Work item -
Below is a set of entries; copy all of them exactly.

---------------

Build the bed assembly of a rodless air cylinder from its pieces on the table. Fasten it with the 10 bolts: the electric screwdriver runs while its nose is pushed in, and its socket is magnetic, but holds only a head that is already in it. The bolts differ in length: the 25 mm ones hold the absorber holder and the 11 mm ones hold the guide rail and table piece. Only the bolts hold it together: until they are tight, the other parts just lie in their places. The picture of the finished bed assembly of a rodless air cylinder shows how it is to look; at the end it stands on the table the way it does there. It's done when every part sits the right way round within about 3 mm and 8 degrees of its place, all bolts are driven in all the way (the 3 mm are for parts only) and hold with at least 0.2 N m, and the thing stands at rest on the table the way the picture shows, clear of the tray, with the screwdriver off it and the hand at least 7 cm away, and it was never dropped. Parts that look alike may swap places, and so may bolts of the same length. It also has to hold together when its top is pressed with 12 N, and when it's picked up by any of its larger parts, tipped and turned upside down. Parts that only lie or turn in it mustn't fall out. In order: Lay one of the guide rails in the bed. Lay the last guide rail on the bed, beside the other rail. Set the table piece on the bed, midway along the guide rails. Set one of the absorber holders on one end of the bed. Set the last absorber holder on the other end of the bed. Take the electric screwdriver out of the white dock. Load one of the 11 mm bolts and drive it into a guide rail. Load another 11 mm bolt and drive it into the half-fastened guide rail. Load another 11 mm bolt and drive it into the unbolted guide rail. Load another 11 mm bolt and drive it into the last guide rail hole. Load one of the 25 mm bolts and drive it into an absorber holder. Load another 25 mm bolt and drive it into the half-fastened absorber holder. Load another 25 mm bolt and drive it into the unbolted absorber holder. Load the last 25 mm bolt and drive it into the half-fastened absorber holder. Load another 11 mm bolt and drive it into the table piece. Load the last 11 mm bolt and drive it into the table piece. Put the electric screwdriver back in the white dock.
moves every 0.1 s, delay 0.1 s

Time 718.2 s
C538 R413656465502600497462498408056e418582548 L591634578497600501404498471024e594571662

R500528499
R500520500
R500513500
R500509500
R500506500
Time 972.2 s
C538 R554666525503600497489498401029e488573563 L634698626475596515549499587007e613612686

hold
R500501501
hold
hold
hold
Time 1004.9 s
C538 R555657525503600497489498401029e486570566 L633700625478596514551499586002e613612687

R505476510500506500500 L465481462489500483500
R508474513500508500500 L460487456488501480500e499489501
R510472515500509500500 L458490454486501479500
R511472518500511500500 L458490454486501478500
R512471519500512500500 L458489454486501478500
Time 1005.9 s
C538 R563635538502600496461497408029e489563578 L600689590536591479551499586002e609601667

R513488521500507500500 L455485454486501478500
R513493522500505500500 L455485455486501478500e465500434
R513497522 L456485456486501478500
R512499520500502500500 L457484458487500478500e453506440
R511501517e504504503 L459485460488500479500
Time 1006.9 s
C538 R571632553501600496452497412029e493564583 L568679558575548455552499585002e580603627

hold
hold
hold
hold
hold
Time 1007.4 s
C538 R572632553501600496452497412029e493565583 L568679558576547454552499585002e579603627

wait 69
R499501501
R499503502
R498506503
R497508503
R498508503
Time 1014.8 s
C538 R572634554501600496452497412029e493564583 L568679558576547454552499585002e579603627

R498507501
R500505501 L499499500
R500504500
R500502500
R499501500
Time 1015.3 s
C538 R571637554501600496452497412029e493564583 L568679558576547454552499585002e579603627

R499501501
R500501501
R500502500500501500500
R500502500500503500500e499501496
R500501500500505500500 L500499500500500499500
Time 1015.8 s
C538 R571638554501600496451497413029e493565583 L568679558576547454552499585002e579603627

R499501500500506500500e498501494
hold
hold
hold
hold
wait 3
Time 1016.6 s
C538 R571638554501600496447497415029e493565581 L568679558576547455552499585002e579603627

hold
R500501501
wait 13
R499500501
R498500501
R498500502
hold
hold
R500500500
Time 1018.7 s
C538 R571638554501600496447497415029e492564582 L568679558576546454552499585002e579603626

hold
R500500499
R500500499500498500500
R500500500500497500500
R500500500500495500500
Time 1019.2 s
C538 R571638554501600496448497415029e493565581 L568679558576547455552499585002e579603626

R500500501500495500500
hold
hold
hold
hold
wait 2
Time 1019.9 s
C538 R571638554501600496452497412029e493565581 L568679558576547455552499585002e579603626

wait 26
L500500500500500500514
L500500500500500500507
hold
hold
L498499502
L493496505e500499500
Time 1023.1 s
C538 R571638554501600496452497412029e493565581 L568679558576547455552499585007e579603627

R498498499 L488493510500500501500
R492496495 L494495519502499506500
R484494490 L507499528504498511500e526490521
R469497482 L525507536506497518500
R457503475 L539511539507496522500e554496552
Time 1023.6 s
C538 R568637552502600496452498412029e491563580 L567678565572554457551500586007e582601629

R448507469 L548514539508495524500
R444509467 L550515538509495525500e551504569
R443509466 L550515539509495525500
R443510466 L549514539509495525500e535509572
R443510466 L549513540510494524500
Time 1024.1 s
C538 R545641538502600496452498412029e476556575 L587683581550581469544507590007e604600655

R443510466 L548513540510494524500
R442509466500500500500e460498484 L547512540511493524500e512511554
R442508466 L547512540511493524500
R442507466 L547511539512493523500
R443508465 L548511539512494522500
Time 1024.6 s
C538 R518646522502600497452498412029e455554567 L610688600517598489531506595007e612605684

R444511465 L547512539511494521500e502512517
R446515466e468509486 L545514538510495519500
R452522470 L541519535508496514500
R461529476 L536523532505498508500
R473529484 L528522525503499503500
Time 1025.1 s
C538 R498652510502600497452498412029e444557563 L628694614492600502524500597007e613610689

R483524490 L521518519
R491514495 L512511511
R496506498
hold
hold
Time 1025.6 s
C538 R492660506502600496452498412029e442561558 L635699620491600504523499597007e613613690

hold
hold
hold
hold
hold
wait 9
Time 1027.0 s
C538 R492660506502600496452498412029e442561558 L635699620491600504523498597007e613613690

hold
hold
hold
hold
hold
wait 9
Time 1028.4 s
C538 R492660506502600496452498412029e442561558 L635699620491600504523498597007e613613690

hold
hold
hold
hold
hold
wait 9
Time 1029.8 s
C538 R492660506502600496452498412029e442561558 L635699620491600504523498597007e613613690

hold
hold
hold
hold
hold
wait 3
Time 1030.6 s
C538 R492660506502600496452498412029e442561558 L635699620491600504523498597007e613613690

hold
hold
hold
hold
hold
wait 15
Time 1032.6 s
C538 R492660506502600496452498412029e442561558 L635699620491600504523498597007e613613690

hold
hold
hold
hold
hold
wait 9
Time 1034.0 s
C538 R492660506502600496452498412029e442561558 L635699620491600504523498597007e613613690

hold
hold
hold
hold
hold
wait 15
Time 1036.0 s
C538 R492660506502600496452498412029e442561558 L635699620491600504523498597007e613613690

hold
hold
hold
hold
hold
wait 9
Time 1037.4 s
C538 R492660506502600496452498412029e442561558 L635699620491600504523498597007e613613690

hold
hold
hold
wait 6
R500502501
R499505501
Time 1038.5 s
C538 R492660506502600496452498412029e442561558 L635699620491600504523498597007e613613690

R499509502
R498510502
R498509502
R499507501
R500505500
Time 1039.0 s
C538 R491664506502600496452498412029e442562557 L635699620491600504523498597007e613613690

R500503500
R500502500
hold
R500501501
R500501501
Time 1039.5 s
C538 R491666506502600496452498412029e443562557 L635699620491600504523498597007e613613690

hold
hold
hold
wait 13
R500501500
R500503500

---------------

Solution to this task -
Build the bed assembly of a rodless air cylinder from its pieces on the table. Fasten it with the 10 bolts: the electric screwdriver runs while its nose is pushed in, and its socket is magnetic, but holds only a head that is already in it. The bolts differ in length: the 25 mm ones hold the absorber holder and the 11 mm ones hold the guide rail and table piece. Only the bolts hold it together: until they are tight, the other parts just lie in their places. The picture of the finished bed assembly of a rodless air cylinder shows how it is to look; at the end it stands on the table the way it does there. It's done when every part sits the right way round within about 3 mm and 8 degrees of its place, all bolts are driven in all the way (the 3 mm are for parts only) and hold with at least 0.2 N m, and the thing stands at rest on the table the way the picture shows, clear of the tray, with the screwdriver off it and the hand at least 7 cm away, and it was never dropped. Parts that look alike may swap places, and so may bolts of the same length. It also has to hold together when its top is pressed with 12 N, and when it's picked up by any of its larger parts, tipped and turned upside down. Parts that only lie or turn in it mustn't fall out. In order: Lay one of the guide rails in the bed. Lay the last guide rail on the bed, beside the other rail. Set the table piece on the bed, midway along the guide rails. Set one of the absorber holders on one end of the bed. Set the last absorber holder on the other end of the bed. Take the electric screwdriver out of the white dock. Load one of the 11 mm bolts and drive it into a guide rail. Load another 11 mm bolt and drive it into the half-fastened guide rail. Load another 11 mm bolt and drive it into the unbolted guide rail. Load another 11 mm bolt and drive it into the last guide rail hole. Load one of the 25 mm bolts and drive it into an absorber holder. Load another 25 mm bolt and drive it into the half-fastened absorber holder. Load another 25 mm bolt and drive it into the unbolted absorber holder. Load the last 25 mm bolt and drive it into the half-fastened absorber holder. Load another 11 mm bolt and drive it into the table piece. Load the last 11 mm bolt and drive it into the table piece. Put the electric screwdriver back in the white dock.
moves every 0.1 s, delay 0.1 s

Time 718.2 s
C538 R413656465502600497462498408056e418582548 L591634578497600501404498471024e594571662

R500528499
R500520500
R500513500
R500509500
R500506500
Time 972.2 s
C538 R554666525503600497489498401029e488573563 L634698626475596515549499587007e613612686

hold
R500501501
hold
hold
hold
Time 1004.9 s
C538 R555657525503600497489498401029e486570566 L633700625478596514551499586002e613612687

R505476510500506500500 L465481462489500483500
R508474513500508500500 L460487456488501480500e499489501
R510472515500509500500 L458490454486501479500
R511472518500511500500 L458490454486501478500
R512471519500512500500 L458489454486501478500
Time 1005.9 s
C538 R563635538502600496461497408029e489563578 L600689590536591479551499586002e609601667

R513488521500507500500 L455485454486501478500
R513493522500505500500 L455485455486501478500e465500434
R513497522 L456485456486501478500
R512499520500502500500 L457484458487500478500e453506440
R511501517e504504503 L459485460488500479500
Time 1006.9 s
C538 R571632553501600496452497412029e493564583 L568679558575548455552499585002e580603627

hold
hold
hold
hold
hold
Time 1007.4 s
C538 R572632553501600496452497412029e493565583 L568679558576547454552499585002e579603627

wait 69
R499501501
R499503502
R498506503
R497508503
R498508503
Time 1014.8 s
C538 R572634554501600496452497412029e493564583 L568679558576547454552499585002e579603627

R498507501
R500505501 L499499500
R500504500
R500502500
R499501500
Time 1015.3 s
C538 R571637554501600496452497412029e493564583 L568679558576547454552499585002e579603627

R499501501
R500501501
R500502500500501500500
R500502500500503500500e499501496
R500501500500505500500 L500499500500500499500
Time 1015.8 s
C538 R571638554501600496451497413029e493565583 L568679558576547454552499585002e579603627

R499501500500506500500e498501494
hold
hold
hold
hold
wait 3
Time 1016.6 s
C538 R571638554501600496447497415029e493565581 L568679558576547455552499585002e579603627

hold
R500501501
wait 13
R499500501
R498500501
R498500502
hold
hold
R500500500
Time 1018.7 s
C538 R571638554501600496447497415029e492564582 L568679558576546454552499585002e579603626

hold
R500500499
R500500499500498500500
R500500500500497500500
R500500500500495500500
Time 1019.2 s
C538 R571638554501600496448497415029e493565581 L568679558576547455552499585002e579603626

R500500501500495500500
hold
hold
hold
hold
wait 2
Time 1019.9 s
C538 R571638554501600496452497412029e493565581 L568679558576547455552499585002e579603626

wait 26
L500500500500500500514
L500500500500500500507
hold
hold
L498499502
L493496505e500499500
Time 1023.1 s
C538 R571638554501600496452497412029e493565581 L568679558576547455552499585007e579603627

R498498499 L488493510500500501500
R492496495 L494495519502499506500
R484494490 L507499528504498511500e526490521
R469497482 L525507536506497518500
R457503475 L539511539507496522500e554496552
Time 1023.6 s
C538 R568637552502600496452498412029e491563580 L567678565572554457551500586007e582601629

R448507469 L548514539508495524500
R444509467 L550515538509495525500e551504569
R443509466 L550515539509495525500
R443510466 L549514539509495525500e535509572
R443510466 L549513540510494524500
Time 1024.1 s
C538 R545641538502600496452498412029e476556575 L587683581550581469544507590007e604600655

R443510466 L548513540510494524500
R442509466500500500500e460498484 L547512540511493524500e512511554
R442508466 L547512540511493524500
R442507466 L547511539512493523500
R443508465 L548511539512494522500
Time 1024.6 s
C538 R518646522502600497452498412029e455554567 L610688600517598489531506595007e612605684

R444511465 L547512539511494521500e502512517
R446515466e468509486 L545514538510495519500
R452522470 L541519535508496514500
R461529476 L536523532505498508500
R473529484 L528522525503499503500
Time 1025.1 s
C538 R498652510502600497452498412029e444557563 L628694614492600502524500597007e613610689

R483524490 L521518519
R491514495 L512511511
R496506498
hold
hold
Time 1025.6 s
C538 R492660506502600496452498412029e442561558 L635699620491600504523499597007e613613690

hold
hold
hold
hold
hold
wait 9
Time 1027.0 s
C538 R492660506502600496452498412029e442561558 L635699620491600504523498597007e613613690

hold
hold
hold
hold
hold
wait 9
Time 1028.4 s
C538 R492660506502600496452498412029e442561558 L635699620491600504523498597007e613613690

hold
hold
hold
hold
hold
wait 9
Time 1029.8 s
C538 R492660506502600496452498412029e442561558 L635699620491600504523498597007e613613690

hold
hold
hold
hold
hold
wait 3
Time 1030.6 s
C538 R492660506502600496452498412029e442561558 L635699620491600504523498597007e613613690

hold
hold
hold
hold
hold
wait 15
Time 1032.6 s
C538 R492660506502600496452498412029e442561558 L635699620491600504523498597007e613613690

hold
hold
hold
hold
hold
wait 9
Time 1034.0 s
C538 R492660506502600496452498412029e442561558 L635699620491600504523498597007e613613690

hold
hold
hold
hold
hold
wait 15
Time 1036.0 s
C538 R492660506502600496452498412029e442561558 L635699620491600504523498597007e613613690

hold
hold
hold
hold
hold
wait 9
Time 1037.4 s
C538 R492660506502600496452498412029e442561558 L635699620491600504523498597007e613613690

hold
hold
hold
wait 6
R500502501
R499505501
Time 1038.5 s
C538 R492660506502600496452498412029e442561558 L635699620491600504523498597007e613613690

R499509502
R498510502
R498509502
R499507501
R500505500
Time 1039.0 s
C538 R491664506502600496452498412029e442562557 L635699620491600504523498597007e613613690

R500503500
R500502500
hold
R500501501
R500501501
Time 1039.5 s
C538 R491666506502600496452498412029e443562557 L635699620491600504523498597007e613613690

hold
hold
hold
wait 13
R500501500
R500503500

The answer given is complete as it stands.